Jesus came to give life, and give it abundantly - now - and eternity.  In return - he simply asks that we follow him whole heatedly, that we turn our lives over to his care completely, holding nothing back.    A songs that comes to mind are “ Give Them All To Jesus” or  “I surrender all”  

God so loved the world that he gave his only Son, so that everyone who believes in him may not perish but may have eternal life.  God did not send the Son into the world to condemn the world, but in order that the world may be saved through Him.  Those who believe in him, will live forever - in God's kingdom.    None of us knows just what that kingdom will really look like - but we do know that in it there will be not more war or suffering, not pain, no tears, no more torment. 

 A suburban lady who was not only disagreeable, but a bit of snob, was chatting over the fence with a neighbor.  "We are going to be living in a better neighborhood soon".   Well said her neighbor.  “Isn’t that nice, we are going to be living in a better neighborhood too!” “Oh Your moving” said the snob?  "No we're staying right here."

In God’s Kingdom we will not be afflicted by peoples ugly attitudes towards life, those whose works are meant for evil, nor will we have to deal with those who walk in darkness.  But in the meantime we do have to deal with them.  A good way of doing so is by not taking their insults too heart, their acts of evil personally, but by turning the other cheek when we can and speaking the truth in love to all whom we meet. 

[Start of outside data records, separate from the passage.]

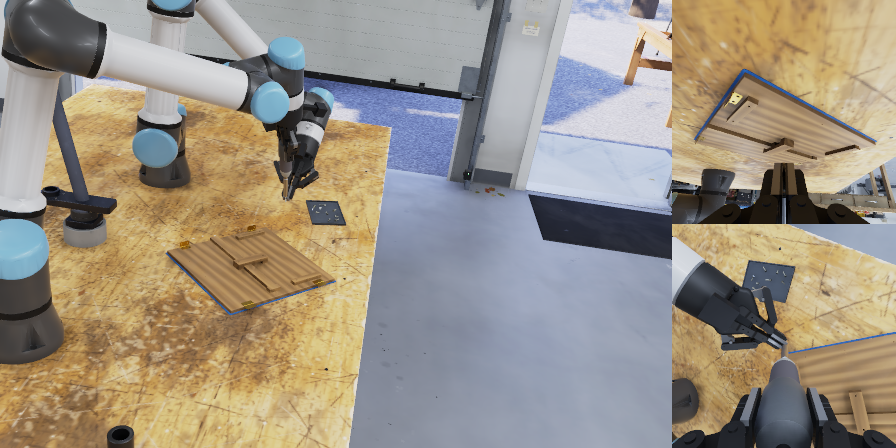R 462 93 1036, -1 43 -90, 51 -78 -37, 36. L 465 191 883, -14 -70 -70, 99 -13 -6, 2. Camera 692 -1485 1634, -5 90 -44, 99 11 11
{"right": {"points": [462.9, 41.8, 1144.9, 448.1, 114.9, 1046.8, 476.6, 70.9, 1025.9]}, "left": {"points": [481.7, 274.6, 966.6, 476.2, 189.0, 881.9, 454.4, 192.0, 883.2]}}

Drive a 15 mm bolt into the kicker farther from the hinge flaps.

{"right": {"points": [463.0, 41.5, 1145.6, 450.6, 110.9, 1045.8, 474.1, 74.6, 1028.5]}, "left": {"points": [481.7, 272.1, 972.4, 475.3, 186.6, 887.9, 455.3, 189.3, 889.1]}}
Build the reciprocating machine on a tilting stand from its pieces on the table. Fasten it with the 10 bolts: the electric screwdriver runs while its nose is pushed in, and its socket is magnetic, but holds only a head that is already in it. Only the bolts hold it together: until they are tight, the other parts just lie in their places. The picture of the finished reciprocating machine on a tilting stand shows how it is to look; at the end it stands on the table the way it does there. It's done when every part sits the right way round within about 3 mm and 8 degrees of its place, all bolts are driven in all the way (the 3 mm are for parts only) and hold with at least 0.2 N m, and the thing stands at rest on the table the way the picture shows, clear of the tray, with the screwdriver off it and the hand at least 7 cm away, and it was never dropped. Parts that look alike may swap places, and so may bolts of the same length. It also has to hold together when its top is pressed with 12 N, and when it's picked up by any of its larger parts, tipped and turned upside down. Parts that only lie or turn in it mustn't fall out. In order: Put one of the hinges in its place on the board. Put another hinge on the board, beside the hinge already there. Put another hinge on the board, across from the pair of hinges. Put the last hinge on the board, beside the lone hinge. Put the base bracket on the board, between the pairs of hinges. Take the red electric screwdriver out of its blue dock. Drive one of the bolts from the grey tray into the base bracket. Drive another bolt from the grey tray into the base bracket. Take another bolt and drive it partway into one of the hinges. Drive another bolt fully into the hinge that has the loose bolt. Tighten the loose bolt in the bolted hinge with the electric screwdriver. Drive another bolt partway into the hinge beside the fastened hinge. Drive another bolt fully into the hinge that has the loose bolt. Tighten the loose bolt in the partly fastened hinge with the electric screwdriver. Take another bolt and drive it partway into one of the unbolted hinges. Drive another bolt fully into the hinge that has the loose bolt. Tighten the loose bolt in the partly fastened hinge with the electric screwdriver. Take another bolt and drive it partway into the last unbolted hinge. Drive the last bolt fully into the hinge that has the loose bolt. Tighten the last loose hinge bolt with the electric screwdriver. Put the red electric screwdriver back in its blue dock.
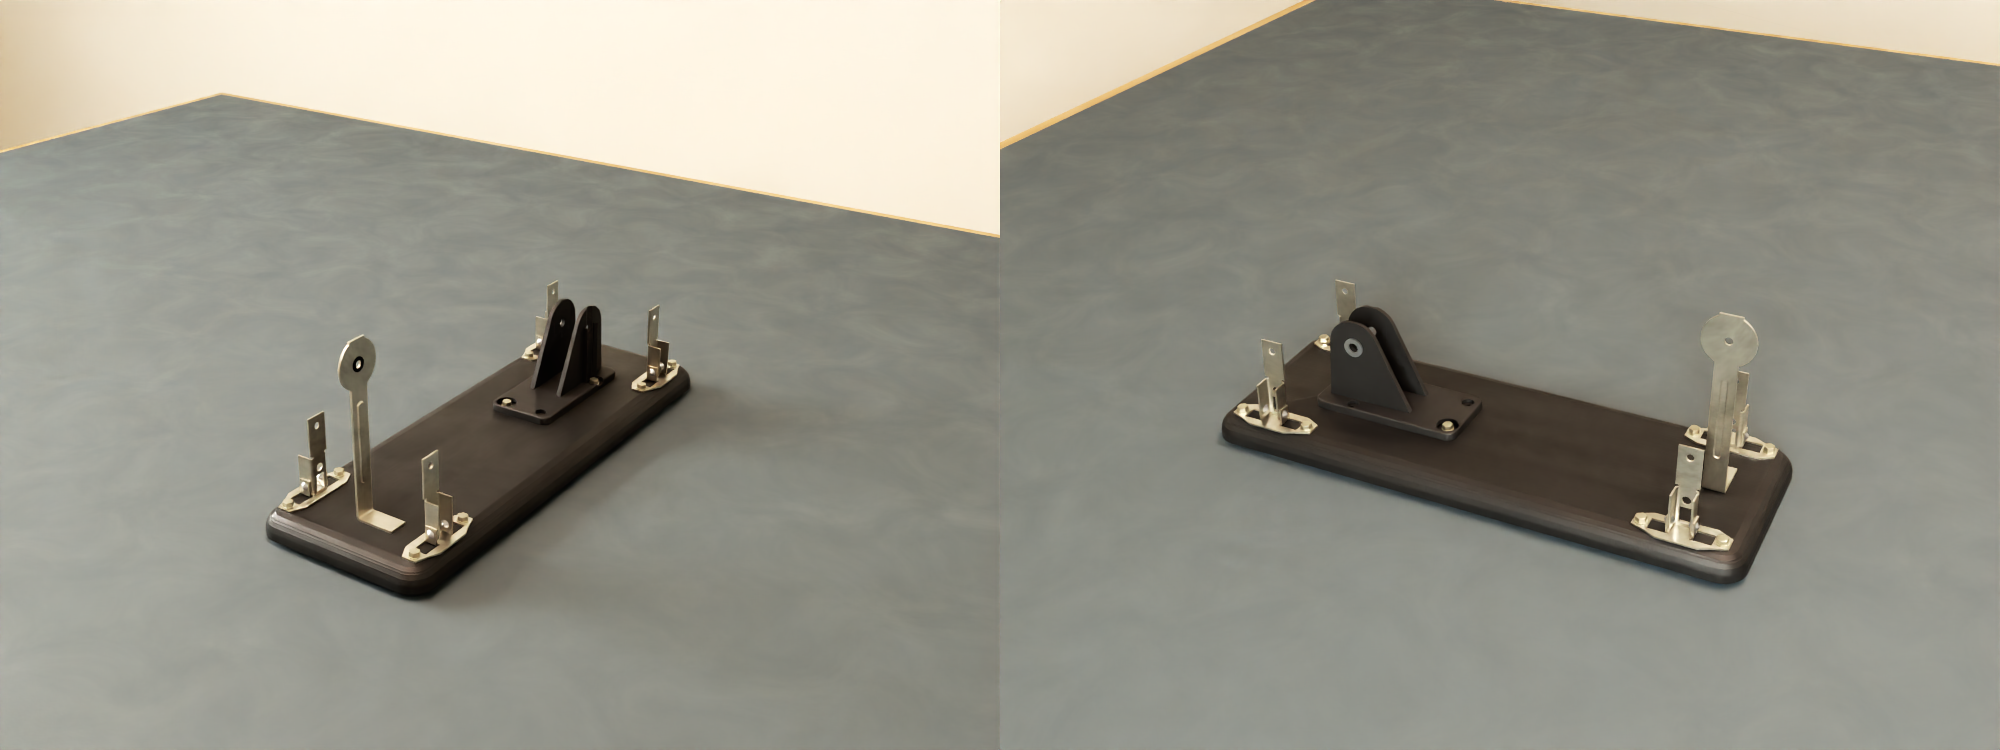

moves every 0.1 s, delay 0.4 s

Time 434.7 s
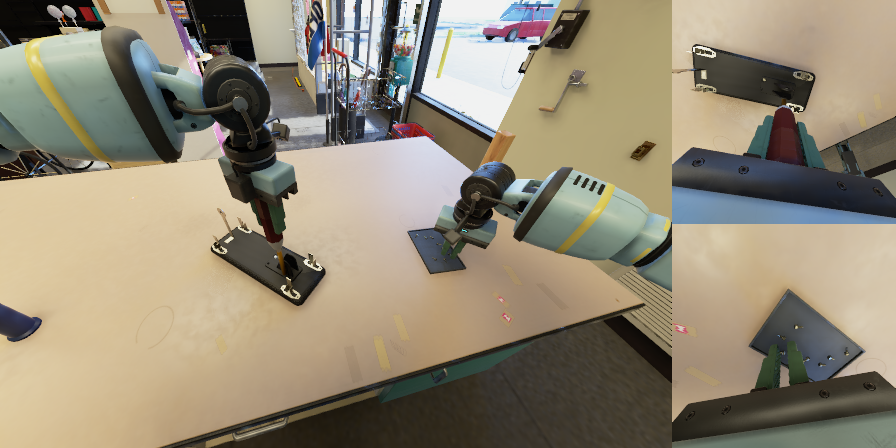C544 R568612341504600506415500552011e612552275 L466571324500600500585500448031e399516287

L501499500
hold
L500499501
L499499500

Perhaps we can take a lesson from this story.    The Caption of a sailing vessel was known to rule with a firm but fair hand.  One day he was approached by a disgruntled revengeful seaman who said "I have a special message from the admiral, Captain.  It is directed to you personally."   Oh said the Caption "Read it to me", the sailor read, "Of all the blundering, stupid, idiotic morons, you take the cake."  The Captain looked straight into the eyes of the seaman and said, “Hah a coded message A, have it d-coded for me immediately sailor.”    You see when dealing with difficult people it’s always best to remember that angry, disgruntled or dissatisfied people are building the walls of their own prison as they generate negative energy. 

Which reminds me of the atheist who asked the preacher "do you honestly believe that Jonah spent three days and nights in the belly of whale?"   The preacher replied, "I don't know sir, but when I get to heaven I will ask Jonah himself."  "But suppose he is isn't in heaven?"    The preacher though for a moment, “you might be right!, then you’ll get to ask him!" 

Remember as well this saying when you are being annoyed by someone who attacks your faith “the man who tries to prove that there is no hell, generally has a personal reason for doing so”. 

But all in all folks remember this - for the believer there is no such thing as hell, why, because Jesus has given the keys to the kingdom of heaven for those who believe in him.   He has opened the gates - and he invites us in, and all he asks of us is, that we believe - and follow him.  Trusts his words, and relying upon his love, a love which comes to us from our Heavenly Parent.  By grace you are saved through faith - and this is not your own doing, it is your personal gift from God.   and the Congregation sang “Amen.”